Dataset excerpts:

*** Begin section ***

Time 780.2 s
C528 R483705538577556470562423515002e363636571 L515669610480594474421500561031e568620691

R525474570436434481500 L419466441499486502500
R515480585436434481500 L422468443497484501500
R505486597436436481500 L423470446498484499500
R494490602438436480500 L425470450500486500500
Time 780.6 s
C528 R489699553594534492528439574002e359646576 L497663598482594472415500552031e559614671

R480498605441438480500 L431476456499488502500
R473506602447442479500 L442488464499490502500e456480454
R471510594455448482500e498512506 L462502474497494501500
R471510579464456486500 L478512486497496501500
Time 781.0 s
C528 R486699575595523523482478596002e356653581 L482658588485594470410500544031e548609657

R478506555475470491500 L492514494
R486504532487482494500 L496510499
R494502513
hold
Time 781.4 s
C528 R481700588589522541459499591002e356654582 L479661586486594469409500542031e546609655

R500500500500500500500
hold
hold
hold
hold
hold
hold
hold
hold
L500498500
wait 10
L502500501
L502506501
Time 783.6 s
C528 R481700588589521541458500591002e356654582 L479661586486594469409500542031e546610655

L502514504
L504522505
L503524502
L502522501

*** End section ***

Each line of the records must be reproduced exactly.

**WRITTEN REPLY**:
Time 780.2 s
C528 R483705538577556470562423515002e363636571 L515669610480594474421500561031e568620691

R525474570436434481500 L419466441499486502500
R515480585436434481500 L422468443497484501500
R505486597436436481500 L423470446498484499500
R494490602438436480500 L425470450500486500500
Time 780.6 s
C528 R489699553594534492528439574002e359646576 L497663598482594472415500552031e559614671

R480498605441438480500 L431476456499488502500
R473506602447442479500 L442488464499490502500e456480454
R471510594455448482500e498512506 L462502474497494501500
R471510579464456486500 L478512486497496501500
Time 781.0 s
C528 R486699575595523523482478596002e356653581 L482658588485594470410500544031e548609657

R478506555475470491500 L492514494
R486504532487482494500 L496510499
R494502513
hold
Time 781.4 s
C528 R481700588589522541459499591002e356654582 L479661586486594469409500542031e546609655

R500500500500500500500
hold
hold
hold
hold
hold
hold
hold
hold
L500498500
wait 10
L502500501
L502506501
Time 783.6 s
C528 R481700588589521541458500591002e356654582 L479661586486594469409500542031e546610655

L502514504
L504522505
L503524502
L502522501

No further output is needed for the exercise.